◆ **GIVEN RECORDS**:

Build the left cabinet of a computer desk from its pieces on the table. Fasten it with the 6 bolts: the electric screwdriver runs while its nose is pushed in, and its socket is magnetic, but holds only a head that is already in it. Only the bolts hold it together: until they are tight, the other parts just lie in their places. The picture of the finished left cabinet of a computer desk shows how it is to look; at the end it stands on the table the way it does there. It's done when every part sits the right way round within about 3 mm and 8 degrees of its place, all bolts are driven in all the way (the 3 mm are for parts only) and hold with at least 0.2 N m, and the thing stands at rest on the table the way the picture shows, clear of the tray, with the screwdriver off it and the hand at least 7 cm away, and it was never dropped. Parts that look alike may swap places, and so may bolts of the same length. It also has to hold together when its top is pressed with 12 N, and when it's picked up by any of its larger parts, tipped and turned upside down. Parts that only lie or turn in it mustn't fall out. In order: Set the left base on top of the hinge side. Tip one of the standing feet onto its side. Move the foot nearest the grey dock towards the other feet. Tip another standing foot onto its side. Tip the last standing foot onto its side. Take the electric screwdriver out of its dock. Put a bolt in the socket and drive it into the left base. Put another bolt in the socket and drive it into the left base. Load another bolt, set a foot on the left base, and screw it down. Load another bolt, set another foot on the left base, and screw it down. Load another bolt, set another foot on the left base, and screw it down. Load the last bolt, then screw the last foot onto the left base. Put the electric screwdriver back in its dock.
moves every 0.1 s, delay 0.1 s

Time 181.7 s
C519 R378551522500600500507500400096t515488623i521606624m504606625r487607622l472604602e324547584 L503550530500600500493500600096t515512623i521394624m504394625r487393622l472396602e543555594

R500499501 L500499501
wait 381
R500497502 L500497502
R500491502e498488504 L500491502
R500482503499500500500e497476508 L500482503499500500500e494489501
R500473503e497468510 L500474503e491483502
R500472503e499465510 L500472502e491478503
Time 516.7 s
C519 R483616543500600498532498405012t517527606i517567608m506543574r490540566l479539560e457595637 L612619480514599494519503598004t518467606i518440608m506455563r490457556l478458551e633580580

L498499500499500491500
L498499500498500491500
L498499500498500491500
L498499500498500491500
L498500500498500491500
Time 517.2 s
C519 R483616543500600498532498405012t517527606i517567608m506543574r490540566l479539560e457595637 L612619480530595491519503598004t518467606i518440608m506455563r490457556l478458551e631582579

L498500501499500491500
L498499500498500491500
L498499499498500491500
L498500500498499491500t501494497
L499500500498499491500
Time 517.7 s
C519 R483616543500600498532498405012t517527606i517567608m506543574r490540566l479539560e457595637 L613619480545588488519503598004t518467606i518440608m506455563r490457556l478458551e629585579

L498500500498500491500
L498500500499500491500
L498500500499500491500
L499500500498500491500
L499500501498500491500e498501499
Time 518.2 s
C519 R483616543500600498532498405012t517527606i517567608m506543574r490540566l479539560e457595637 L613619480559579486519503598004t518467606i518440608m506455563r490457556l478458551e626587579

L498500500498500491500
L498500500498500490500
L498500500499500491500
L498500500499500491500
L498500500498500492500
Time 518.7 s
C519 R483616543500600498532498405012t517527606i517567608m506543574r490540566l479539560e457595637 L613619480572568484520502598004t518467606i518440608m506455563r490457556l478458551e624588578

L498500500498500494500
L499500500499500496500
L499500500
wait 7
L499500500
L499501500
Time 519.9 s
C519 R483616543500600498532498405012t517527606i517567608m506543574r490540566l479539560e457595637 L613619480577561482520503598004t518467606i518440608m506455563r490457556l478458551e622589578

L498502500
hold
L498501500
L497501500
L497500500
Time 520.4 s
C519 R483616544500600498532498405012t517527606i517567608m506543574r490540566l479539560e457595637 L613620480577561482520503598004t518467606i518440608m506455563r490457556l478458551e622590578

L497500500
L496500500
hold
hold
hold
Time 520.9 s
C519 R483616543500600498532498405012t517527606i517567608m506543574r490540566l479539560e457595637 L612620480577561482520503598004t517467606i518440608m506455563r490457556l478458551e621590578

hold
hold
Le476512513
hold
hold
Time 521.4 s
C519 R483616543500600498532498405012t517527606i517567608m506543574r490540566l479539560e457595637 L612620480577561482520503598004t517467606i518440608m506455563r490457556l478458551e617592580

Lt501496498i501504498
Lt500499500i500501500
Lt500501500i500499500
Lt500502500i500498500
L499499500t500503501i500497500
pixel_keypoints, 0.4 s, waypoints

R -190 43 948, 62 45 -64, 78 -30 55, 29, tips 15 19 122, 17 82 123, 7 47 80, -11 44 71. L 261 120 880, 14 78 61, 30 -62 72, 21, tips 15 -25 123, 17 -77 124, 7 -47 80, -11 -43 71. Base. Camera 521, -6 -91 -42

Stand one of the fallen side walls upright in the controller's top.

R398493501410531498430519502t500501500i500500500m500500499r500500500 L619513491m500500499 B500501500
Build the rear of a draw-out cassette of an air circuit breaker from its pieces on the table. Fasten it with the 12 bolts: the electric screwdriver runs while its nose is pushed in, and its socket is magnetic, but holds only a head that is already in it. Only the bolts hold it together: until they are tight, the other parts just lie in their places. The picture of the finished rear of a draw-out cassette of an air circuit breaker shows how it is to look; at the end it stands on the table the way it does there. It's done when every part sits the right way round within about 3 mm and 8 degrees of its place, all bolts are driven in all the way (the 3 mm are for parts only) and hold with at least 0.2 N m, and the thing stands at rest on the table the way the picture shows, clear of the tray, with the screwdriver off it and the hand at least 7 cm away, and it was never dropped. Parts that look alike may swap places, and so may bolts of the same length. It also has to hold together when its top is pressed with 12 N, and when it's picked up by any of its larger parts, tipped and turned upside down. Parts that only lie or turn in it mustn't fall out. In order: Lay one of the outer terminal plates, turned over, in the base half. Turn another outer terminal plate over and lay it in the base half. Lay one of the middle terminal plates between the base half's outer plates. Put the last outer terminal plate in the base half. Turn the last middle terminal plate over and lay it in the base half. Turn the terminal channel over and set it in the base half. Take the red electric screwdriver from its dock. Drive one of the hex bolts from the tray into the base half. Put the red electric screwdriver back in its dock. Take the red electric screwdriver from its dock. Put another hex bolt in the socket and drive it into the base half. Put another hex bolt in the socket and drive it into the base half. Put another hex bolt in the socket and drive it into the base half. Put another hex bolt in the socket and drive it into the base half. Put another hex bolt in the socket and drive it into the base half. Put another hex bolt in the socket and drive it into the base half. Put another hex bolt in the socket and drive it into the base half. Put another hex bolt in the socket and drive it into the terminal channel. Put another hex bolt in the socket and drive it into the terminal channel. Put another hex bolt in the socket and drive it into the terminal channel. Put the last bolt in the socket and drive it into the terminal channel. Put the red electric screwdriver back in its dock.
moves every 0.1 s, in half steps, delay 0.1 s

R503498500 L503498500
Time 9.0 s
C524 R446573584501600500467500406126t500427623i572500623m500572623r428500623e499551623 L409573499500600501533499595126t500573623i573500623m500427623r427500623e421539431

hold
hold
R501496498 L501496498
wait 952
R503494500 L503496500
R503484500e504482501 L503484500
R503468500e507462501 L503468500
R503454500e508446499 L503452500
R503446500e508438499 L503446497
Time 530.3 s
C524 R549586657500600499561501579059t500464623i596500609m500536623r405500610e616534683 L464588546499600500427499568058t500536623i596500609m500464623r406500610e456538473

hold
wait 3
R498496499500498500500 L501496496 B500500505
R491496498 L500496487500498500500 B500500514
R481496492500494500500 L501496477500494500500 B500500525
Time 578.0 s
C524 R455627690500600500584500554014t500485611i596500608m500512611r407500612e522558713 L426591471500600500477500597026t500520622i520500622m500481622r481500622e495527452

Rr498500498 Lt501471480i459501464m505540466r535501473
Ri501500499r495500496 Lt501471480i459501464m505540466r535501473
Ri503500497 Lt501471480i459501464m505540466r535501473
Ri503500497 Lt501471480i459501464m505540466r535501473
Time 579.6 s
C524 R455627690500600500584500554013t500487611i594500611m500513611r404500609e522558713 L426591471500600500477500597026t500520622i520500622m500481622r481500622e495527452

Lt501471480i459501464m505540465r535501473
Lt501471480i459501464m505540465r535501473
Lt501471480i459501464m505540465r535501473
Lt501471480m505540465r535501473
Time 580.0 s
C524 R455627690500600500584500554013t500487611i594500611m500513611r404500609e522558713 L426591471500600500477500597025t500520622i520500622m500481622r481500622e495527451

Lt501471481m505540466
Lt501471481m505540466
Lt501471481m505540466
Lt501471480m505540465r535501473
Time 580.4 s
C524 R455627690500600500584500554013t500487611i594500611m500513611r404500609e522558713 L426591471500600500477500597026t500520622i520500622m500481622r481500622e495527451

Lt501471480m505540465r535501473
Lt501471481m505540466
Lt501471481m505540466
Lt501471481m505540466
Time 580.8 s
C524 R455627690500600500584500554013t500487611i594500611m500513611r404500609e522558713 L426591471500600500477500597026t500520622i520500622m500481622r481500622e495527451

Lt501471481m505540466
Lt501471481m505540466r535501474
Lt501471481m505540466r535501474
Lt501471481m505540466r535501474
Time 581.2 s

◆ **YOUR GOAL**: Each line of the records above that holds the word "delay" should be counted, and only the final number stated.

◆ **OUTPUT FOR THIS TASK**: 2